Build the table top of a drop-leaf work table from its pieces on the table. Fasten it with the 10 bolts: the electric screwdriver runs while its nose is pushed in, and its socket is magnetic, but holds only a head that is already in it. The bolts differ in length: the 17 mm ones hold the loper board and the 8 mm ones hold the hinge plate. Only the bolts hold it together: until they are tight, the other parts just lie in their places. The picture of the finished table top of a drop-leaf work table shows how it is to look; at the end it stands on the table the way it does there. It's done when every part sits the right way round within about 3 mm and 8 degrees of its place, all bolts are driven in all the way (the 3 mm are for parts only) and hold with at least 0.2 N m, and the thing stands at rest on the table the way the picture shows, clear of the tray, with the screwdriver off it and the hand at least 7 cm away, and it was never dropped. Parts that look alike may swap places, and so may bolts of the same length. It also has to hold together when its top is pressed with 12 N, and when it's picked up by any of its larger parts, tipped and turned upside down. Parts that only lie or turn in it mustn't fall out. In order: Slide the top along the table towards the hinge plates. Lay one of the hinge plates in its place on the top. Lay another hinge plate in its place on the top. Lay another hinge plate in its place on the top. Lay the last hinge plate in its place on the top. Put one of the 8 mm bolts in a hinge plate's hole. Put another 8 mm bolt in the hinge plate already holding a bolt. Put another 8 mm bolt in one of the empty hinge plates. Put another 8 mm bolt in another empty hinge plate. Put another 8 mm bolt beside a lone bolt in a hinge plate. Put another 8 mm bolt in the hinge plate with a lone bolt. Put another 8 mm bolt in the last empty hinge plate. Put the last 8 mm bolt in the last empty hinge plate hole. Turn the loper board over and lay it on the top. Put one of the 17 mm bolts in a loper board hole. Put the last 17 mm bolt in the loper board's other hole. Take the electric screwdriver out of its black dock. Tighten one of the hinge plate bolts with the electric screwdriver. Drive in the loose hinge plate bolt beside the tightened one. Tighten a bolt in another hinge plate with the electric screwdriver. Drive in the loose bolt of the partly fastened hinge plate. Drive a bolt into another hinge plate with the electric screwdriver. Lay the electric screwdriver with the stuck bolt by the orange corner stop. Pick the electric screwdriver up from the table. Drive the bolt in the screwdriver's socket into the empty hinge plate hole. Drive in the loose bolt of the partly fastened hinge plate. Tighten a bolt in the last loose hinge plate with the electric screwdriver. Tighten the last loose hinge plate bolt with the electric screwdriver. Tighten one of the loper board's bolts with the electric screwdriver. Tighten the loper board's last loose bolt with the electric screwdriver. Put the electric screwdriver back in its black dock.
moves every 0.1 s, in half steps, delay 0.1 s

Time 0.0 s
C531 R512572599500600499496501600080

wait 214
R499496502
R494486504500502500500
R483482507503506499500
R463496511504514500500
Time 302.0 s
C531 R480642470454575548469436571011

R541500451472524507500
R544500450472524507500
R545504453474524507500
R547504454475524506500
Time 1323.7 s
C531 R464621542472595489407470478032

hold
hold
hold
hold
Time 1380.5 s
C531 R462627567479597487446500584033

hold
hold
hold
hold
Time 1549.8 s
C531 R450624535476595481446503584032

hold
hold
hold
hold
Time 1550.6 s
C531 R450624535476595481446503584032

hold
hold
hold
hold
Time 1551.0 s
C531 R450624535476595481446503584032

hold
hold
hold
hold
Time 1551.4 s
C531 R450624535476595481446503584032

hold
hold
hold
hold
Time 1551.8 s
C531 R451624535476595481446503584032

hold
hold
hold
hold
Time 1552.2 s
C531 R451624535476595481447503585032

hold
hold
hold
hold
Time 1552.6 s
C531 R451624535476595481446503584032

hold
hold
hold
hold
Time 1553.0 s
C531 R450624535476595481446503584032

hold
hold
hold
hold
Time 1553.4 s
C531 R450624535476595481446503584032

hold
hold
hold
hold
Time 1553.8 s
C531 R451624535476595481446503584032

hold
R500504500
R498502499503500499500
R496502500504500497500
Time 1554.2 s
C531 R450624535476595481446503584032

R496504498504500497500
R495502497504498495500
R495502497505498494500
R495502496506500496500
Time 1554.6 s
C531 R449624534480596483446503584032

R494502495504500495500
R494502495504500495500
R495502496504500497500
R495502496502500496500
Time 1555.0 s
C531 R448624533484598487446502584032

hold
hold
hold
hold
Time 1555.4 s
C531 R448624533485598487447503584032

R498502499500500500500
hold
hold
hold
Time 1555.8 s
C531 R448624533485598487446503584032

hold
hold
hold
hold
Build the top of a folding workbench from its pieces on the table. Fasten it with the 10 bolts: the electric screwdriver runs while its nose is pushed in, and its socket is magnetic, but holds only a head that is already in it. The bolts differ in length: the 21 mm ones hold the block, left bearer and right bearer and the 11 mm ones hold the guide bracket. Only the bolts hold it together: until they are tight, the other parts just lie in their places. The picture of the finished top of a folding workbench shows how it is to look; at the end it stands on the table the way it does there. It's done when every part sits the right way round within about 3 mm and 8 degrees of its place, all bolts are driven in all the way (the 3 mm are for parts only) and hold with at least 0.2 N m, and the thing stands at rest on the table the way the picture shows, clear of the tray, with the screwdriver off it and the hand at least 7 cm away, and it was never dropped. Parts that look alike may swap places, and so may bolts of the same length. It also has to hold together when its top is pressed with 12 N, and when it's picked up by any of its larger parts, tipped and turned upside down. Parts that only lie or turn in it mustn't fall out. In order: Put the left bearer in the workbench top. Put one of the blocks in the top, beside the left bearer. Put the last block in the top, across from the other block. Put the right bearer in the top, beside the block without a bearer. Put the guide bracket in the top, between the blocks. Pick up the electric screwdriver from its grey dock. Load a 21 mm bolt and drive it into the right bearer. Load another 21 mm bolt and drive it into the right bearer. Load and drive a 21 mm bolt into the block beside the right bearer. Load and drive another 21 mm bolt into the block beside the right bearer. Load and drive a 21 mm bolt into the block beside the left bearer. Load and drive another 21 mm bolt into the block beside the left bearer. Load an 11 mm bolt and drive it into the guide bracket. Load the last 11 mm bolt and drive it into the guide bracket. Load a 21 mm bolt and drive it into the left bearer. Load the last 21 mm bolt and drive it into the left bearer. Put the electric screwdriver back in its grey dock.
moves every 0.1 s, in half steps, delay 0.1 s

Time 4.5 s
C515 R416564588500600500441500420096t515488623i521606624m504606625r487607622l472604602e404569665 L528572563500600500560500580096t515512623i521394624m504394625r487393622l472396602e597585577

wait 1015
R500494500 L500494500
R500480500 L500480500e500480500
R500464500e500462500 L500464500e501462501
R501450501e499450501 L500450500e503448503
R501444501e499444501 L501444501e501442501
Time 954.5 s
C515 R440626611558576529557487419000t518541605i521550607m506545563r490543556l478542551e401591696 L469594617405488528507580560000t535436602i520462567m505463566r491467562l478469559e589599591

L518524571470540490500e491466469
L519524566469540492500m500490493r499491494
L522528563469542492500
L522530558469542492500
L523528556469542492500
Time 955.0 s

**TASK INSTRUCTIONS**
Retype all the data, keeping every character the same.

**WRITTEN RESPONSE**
Build the table top of a drop-leaf work table from its pieces on the table. Fasten it with the 10 bolts: the electric screwdriver runs while its nose is pushed in, and its socket is magnetic, but holds only a head that is already in it. The bolts differ in length: the 17 mm ones hold the loper board and the 8 mm ones hold the hinge plate. Only the bolts hold it together: until they are tight, the other parts just lie in their places. The picture of the finished table top of a drop-leaf work table shows how it is to look; at the end it stands on the table the way it does there. It's done when every part sits the right way round within about 3 mm and 8 degrees of its place, all bolts are driven in all the way (the 3 mm are for parts only) and hold with at least 0.2 N m, and the thing stands at rest on the table the way the picture shows, clear of the tray, with the screwdriver off it and the hand at least 7 cm away, and it was never dropped. Parts that look alike may swap places, and so may bolts of the same length. It also has to hold together when its top is pressed with 12 N, and when it's picked up by any of its larger parts, tipped and turned upside down. Parts that only lie or turn in it mustn't fall out. In order: Slide the top along the table towards the hinge plates. Lay one of the hinge plates in its place on the top. Lay another hinge plate in its place on the top. Lay another hinge plate in its place on the top. Lay the last hinge plate in its place on the top. Put one of the 8 mm bolts in a hinge plate's hole. Put another 8 mm bolt in the hinge plate already holding a bolt. Put another 8 mm bolt in one of the empty hinge plates. Put another 8 mm bolt in another empty hinge plate. Put another 8 mm bolt beside a lone bolt in a hinge plate. Put another 8 mm bolt in the hinge plate with a lone bolt. Put another 8 mm bolt in the last empty hinge plate. Put the last 8 mm bolt in the last empty hinge plate hole. Turn the loper board over and lay it on the top. Put one of the 17 mm bolts in a loper board hole. Put the last 17 mm bolt in the loper board's other hole. Take the electric screwdriver out of its black dock. Tighten one of the hinge plate bolts with the electric screwdriver. Drive in the loose hinge plate bolt beside the tightened one. Tighten a bolt in another hinge plate with the electric screwdriver. Drive in the loose bolt of the partly fastened hinge plate. Drive a bolt into another hinge plate with the electric screwdriver. Lay the electric screwdriver with the stuck bolt by the orange corner stop. Pick the electric screwdriver up from the table. Drive the bolt in the screwdriver's socket into the empty hinge plate hole. Drive in the loose bolt of the partly fastened hinge plate. Tighten a bolt in the last loose hinge plate with the electric screwdriver. Tighten the last loose hinge plate bolt with the electric screwdriver. Tighten one of the loper board's bolts with the electric screwdriver. Tighten the loper board's last loose bolt with the electric screwdriver. Put the electric screwdriver back in its black dock.
moves every 0.1 s, in half steps, delay 0.1 s

Time 0.0 s
C531 R512572599500600499496501600080

wait 214
R499496502
R494486504500502500500
R483482507503506499500
R463496511504514500500
Time 302.0 s
C531 R480642470454575548469436571011

R541500451472524507500
R544500450472524507500
R545504453474524507500
R547504454475524506500
Time 1323.7 s
C531 R464621542472595489407470478032

hold
hold
hold
hold
Time 1380.5 s
C531 R462627567479597487446500584033

hold
hold
hold
hold
Time 1549.8 s
C531 R450624535476595481446503584032

hold
hold
hold
hold
Time 1550.6 s
C531 R450624535476595481446503584032

hold
hold
hold
hold
Time 1551.0 s
C531 R450624535476595481446503584032

hold
hold
hold
hold
Time 1551.4 s
C531 R450624535476595481446503584032

hold
hold
hold
hold
Time 1551.8 s
C531 R451624535476595481446503584032

hold
hold
hold
hold
Time 1552.2 s
C531 R451624535476595481447503585032

hold
hold
hold
hold
Time 1552.6 s
C531 R451624535476595481446503584032

hold
hold
hold
hold
Time 1553.0 s
C531 R450624535476595481446503584032

hold
hold
hold
hold
Time 1553.4 s
C531 R450624535476595481446503584032

hold
hold
hold
hold
Time 1553.8 s
C531 R451624535476595481446503584032

hold
R500504500
R498502499503500499500
R496502500504500497500
Time 1554.2 s
C531 R450624535476595481446503584032

R496504498504500497500
R495502497504498495500
R495502497505498494500
R495502496506500496500
Time 1554.6 s
C531 R449624534480596483446503584032

R494502495504500495500
R494502495504500495500
R495502496504500497500
R495502496502500496500
Time 1555.0 s
C531 R448624533484598487446502584032

hold
hold
hold
hold
Time 1555.4 s
C531 R448624533485598487447503584032

R498502499500500500500
hold
hold
hold
Time 1555.8 s
C531 R448624533485598487446503584032

hold
hold
hold
hold
Build the top of a folding workbench from its pieces on the table. Fasten it with the 10 bolts: the electric screwdriver runs while its nose is pushed in, and its socket is magnetic, but holds only a head that is already in it. The bolts differ in length: the 21 mm ones hold the block, left bearer and right bearer and the 11 mm ones hold the guide bracket. Only the bolts hold it together: until they are tight, the other parts just lie in their places. The picture of the finished top of a folding workbench shows how it is to look; at the end it stands on the table the way it does there. It's done when every part sits the right way round within about 3 mm and 8 degrees of its place, all bolts are driven in all the way (the 3 mm are for parts only) and hold with at least 0.2 N m, and the thing stands at rest on the table the way the picture shows, clear of the tray, with the screwdriver off it and the hand at least 7 cm away, and it was never dropped. Parts that look alike may swap places, and so may bolts of the same length. It also has to hold together when its top is pressed with 12 N, and when it's picked up by any of its larger parts, tipped and turned upside down. Parts that only lie or turn in it mustn't fall out. In order: Put the left bearer in the workbench top. Put one of the blocks in the top, beside the left bearer. Put the last block in the top, across from the other block. Put the right bearer in the top, beside the block without a bearer. Put the guide bracket in the top, between the blocks. Pick up the electric screwdriver from its grey dock. Load a 21 mm bolt and drive it into the right bearer. Load another 21 mm bolt and drive it into the right bearer. Load and drive a 21 mm bolt into the block beside the right bearer. Load and drive another 21 mm bolt into the block beside the right bearer. Load and drive a 21 mm bolt into the block beside the left bearer. Load and drive another 21 mm bolt into the block beside the left bearer. Load an 11 mm bolt and drive it into the guide bracket. Load the last 11 mm bolt and drive it into the guide bracket. Load a 21 mm bolt and drive it into the left bearer. Load the last 21 mm bolt and drive it into the left bearer. Put the electric screwdriver back in its grey dock.
moves every 0.1 s, in half steps, delay 0.1 s

Time 4.5 s
C515 R416564588500600500441500420096t515488623i521606624m504606625r487607622l472604602e404569665 L528572563500600500560500580096t515512623i521394624m504394625r487393622l472396602e597585577

wait 1015
R500494500 L500494500
R500480500 L500480500e500480500
R500464500e500462500 L500464500e501462501
R501450501e499450501 L500450500e503448503
R501444501e499444501 L501444501e501442501
Time 954.5 s
C515 R440626611558576529557487419000t518541605i521550607m506545563r490543556l478542551e401591696 L469594617405488528507580560000t535436602i520462567m505463566r491467562l478469559e589599591

L518524571470540490500e491466469
L519524566469540492500m500490493r499491494
L522528563469542492500
L522530558469542492500
L523528556469542492500
Time 955.0 s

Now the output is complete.